Забытые союзники во Второй мировой войне - страница 3
Но даже и новозеландцы – не самая большая экзотика. Никак не менее необычно выглядел также встретивший победный май 1945 года в Старом Свете Хулио Хиль Мендес: лётчик-доброволец из уругвайского Сориано. Правительства таких стран, как Уругвай, войну Германии объявили только к концу Второй мировой, а после, по слухам, принимали беглых нацистских преступников. Но отдельно взятые граждане таких южноамериканских республик всеми правдами и неправдами в личном качестве записывались в ВВС «Сражающейся Франции» и Его Британского Величества. В личном качестве эти достойнейшие граждане своих нерешительных государств воевали за идеалы.
Но за какие идеалы они воевали? За свободу и демократию в борьбе с тиранией Гитлера и Муссолини? Но ведь в «Большую тройку» входил и никакой не демократ Сталин, а в Объединённые нации – кубинский сержант-путчист Батиста, никарагуанский диктатор Сомоса и т. п.
С другой стороны, и оставшиеся две страны «Большой тройки», Британия и Америка, тогда были ещё совсем не теми, что сегодня: им обеим тогда было ещё очень далеко до нынешних либеральных и демократичных порядков во внутренней общественной жизни.
Один только пример: ныне Белиз, а тогда Британский Гондурас. По идее, принадлежность к Британской империи должна была означать куда большую приверженность гражданским свободам, чем в соседнем «обычном» Гондурасе. Но почему же именно из Белиза в 1939 году депортировали в лагеря на Ямайке не немцев даже, а немецких евреев?! А ведь они, было, подумали, что спаслись в Белизе от нацистов…
Итак, это будет книга не только о забытых союзниках, но и о неизвестной политике. И эта политика никак не менее актуальна сегодня: когда даже самые могущественные державы спотыкаются при попытках именно сколотить коалиции. А ведь взывают они к опыту и даже идеалам как раз Второй мировой: как вам все эти «общие угрозы» и т. п.?
Почему книга?
Многие из этих, согласитесь, парадоксальных сюжетов легли в основу серии специальных репортажей в программе «Вести в субботу» на каналах «Россия-1» и «Россия-24». Почему же, спросите вы, я решил написать ещё и книгу? Ведь, по идее, как телевизионщик, я своё профессиональное самолюбие уже удовлетворил.

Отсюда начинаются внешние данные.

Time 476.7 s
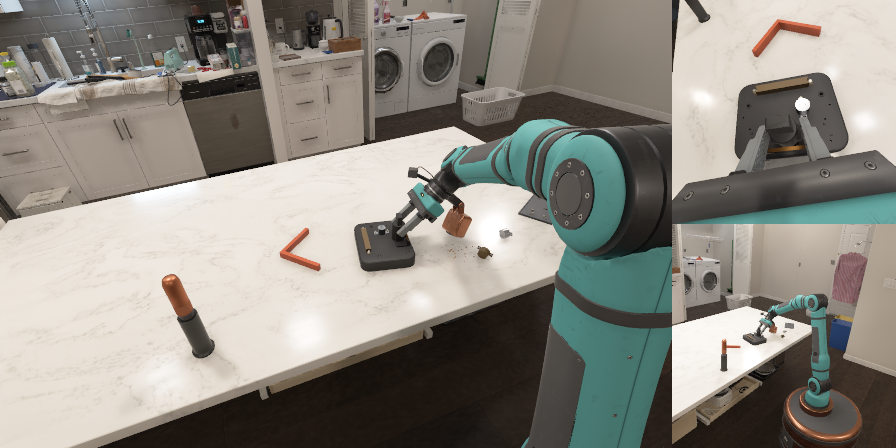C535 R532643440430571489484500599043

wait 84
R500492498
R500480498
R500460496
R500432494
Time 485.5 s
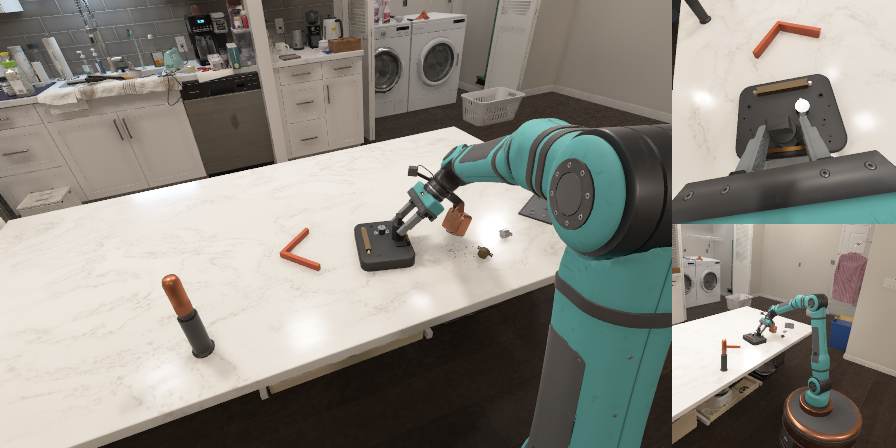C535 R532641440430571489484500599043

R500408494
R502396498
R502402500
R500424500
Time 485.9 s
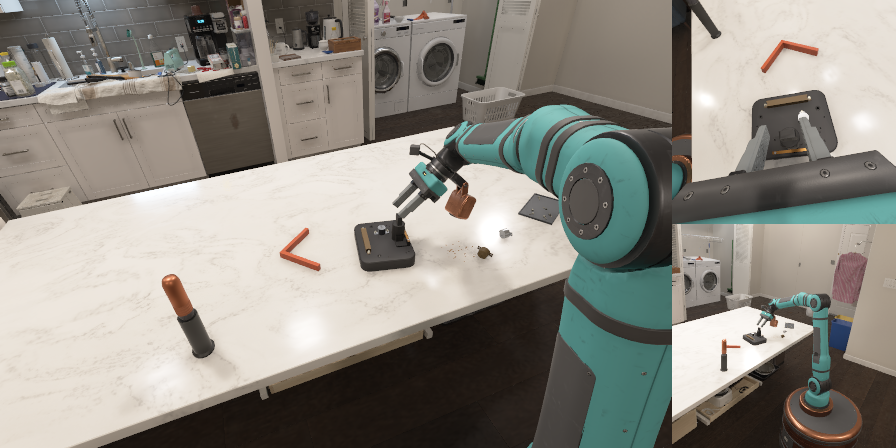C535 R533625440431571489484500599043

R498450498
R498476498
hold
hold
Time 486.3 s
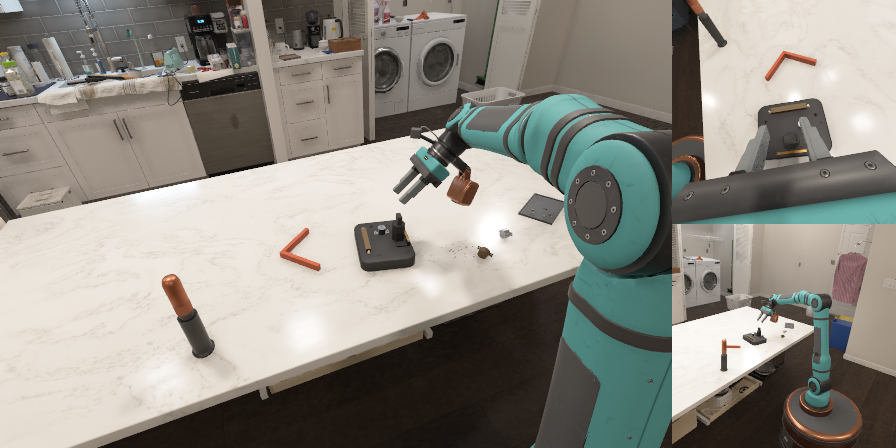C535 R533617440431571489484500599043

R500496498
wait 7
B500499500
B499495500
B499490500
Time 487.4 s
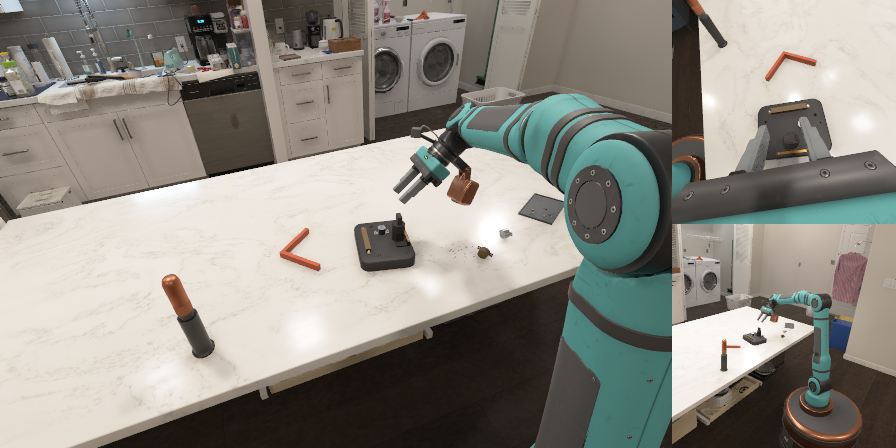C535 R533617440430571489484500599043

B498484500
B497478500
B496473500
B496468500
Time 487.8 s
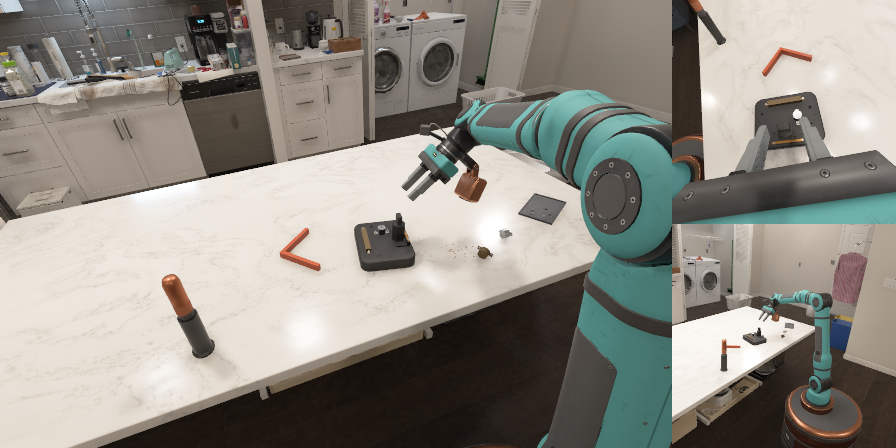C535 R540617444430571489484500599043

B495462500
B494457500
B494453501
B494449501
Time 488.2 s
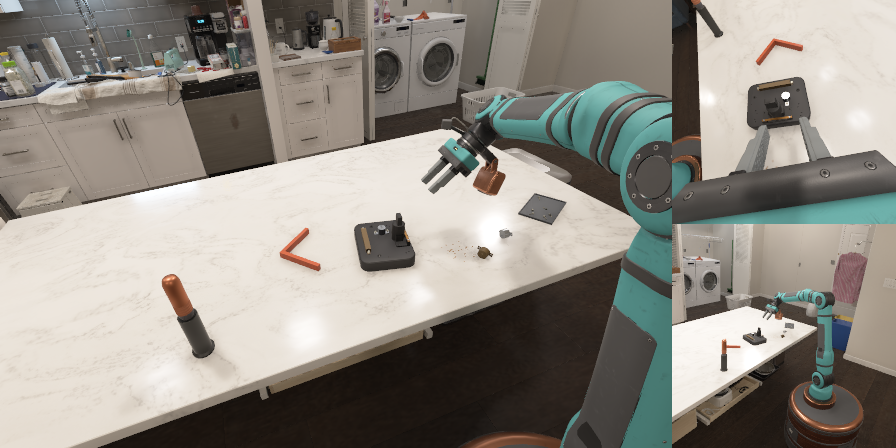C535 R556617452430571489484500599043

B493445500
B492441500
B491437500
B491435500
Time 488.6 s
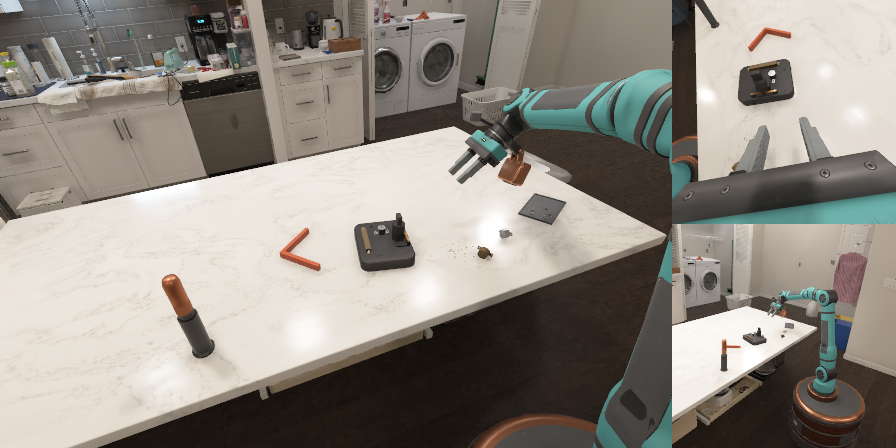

Если отвечать на этот вопрос коротко, то телевизионные репортажи пишутся жёстко под имеющуюся картинку, а абстрактными «обоями» стены истории (а в нашем случае закадровый наговор) не заклеишь. Нужна не просто хроника, а конкретные фото– и кинокадры. Ими же, картинками, в годы Второй мировой не всегда сопровождались даже самые конкретные истории. По моим подсчетам, кино– и фотоматериалов нам хватало, чтобы «окартинить», ну, может быть, процентов пятнадцать-двадцать от тех удивительных сведений, которые мы добывали по ходу работы над телерепортажами для «Вестей в субботу». Таким образом, мне действительно есть о чём написать.
Но как писать?
Сразу обозначу критерии, по которым я выбирал «действующих персонажей». Что касается героев-государств, то, как правило, наши «малые» союзники проходили через три этапа: разрыв отношений со странами «Оси» – объявление им войны – отправка на фронты Второй мировой своих военных. Главное внимание в этой книге я уделю тем государствам, которые прошли через все три этапа (потому что были и такие, кто ограничился лишь разрывом отношений или только формальным объявлением войны). Отдельный рассказ будет и про героев-людей, особенно тех из них, чьи страны «отсиделись», а они сами – воевали.
Но сразу же – несколько серьёзных оговорок.
Во-первых, я, конечно же, не являюсь профессиональным историком – при том что в силу цеховой принадлежности я иной раз быстрее попадаю в иные архивы[1].
Но даже с этой своей привилегией (и даже после того, как большую часть рукописи, по моей просьбе, любезно прочел и снабдил ценными замечаниями старейшина российских международников, академик Евгений Максимович Примаков), я остаюсь пленником моей цеховой принадлежности.
Каким бы рациональным я сам себе ни казался, наверное, я буду слишком поверхностен в вопросах научных и, напротив, излишне подробен в другом. Это «другое» заключается в том, что я неизбежно буду «сваливаться» в то, что иному профессиональному историку может показаться эдакой «залихвасткостью». Но мне это представляется прямо-таки необходимой «репортажностью». В конце концов, по-другому я не умею.